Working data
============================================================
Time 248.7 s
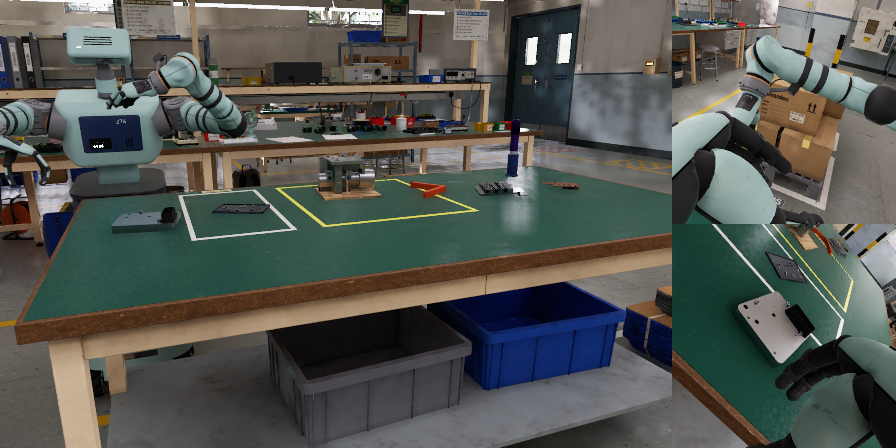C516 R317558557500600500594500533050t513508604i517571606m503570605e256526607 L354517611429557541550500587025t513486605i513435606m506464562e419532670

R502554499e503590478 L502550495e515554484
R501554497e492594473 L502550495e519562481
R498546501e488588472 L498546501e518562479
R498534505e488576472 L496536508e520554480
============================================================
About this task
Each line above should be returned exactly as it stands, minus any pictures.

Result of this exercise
Time 248.7 s
C516 R317558557500600500594500533050t513508604i517571606m503570605e256526607 L354517611429557541550500587025t513486605i513435606m506464562e419532670

R502554499e503590478 L502550495e515554484
R501554497e492594473 L502550495e519562481
R498546501e488588472 L498546501e518562479
R498534505e488576472 L496536508e520554480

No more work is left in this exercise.